Anna, Stéphane Betbeder, Christophe Bec, La boîte à bulles, 2021

Oscar est un artiste sulfureux mais aussi un manipulateur. Entouré de sa bande de souffre-douleurs : Antoine l'ami (?) jaloux, Barbara sa petite amie qu'il rabroue sans cesse et dont Antoine est amoureux, Hervé qui va toujours dans le sens du leader et Mathilde, la souffre-douleur préférée, celle sur qui Oscar aime se passer les nerfs. Il y a aussi Anna, la voisine qu'Oscar a aimé et laissé tomber mais qui ne compte pas abandonner facilement.

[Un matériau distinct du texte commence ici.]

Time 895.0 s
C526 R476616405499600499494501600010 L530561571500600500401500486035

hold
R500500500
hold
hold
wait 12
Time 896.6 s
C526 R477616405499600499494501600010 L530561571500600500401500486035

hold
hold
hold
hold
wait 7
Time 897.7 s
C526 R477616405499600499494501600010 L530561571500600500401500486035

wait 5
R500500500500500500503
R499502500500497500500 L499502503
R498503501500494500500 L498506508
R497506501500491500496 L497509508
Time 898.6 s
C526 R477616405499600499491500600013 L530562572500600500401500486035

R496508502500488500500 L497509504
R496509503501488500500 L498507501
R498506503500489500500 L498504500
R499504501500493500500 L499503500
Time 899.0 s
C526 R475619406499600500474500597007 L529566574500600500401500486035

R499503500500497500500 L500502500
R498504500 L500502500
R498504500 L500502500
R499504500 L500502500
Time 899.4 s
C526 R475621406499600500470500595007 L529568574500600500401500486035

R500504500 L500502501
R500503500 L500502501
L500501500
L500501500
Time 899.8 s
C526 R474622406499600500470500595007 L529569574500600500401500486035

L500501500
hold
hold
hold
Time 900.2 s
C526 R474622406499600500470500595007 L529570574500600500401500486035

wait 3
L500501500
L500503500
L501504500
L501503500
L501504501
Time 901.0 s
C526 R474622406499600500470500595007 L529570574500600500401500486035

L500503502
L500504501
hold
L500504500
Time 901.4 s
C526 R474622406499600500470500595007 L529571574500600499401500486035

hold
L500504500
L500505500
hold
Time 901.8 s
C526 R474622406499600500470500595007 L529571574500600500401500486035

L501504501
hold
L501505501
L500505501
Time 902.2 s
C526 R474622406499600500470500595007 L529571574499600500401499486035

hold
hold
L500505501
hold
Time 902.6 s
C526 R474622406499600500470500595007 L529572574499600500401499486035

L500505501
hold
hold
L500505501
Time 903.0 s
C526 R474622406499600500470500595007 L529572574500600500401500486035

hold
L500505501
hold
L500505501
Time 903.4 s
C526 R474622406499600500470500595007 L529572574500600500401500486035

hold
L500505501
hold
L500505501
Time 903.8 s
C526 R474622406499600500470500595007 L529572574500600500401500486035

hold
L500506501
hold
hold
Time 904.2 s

Bande dessinée en noir et blanc très particulière à tous niveaux. D'abord l'encrage qui, très noir, laisse parfois davantage deviner les silhouettes que reconnaître les personnages à leurs traits. C'est un parti pris audacieux qui peut rebuter notamment dans les premières pages mais qui au fur et à mesure participe à la tension et à l'ambiance glauque de l'histoire. Ensuite justement, cette histoire de manipulation sur fond de rapports de domination, d'humiliation. Perversité et sadisme dans le monde de l'art contemporain. Qui pose évidemment la question des limites de l'art, jusqu'où l'artiste peut-il aller ? Doit-il respecter certaines limites liées aux us, aux tabous ? C'est une bande dessinée qui met mal à l'aise, un thriller psychologique entre des personnages qui aiment se détester et qui ne peuvent pas vivre sans cela. Dérangeant et perturbant, donc à lire forcément ; à réserver aux adultes.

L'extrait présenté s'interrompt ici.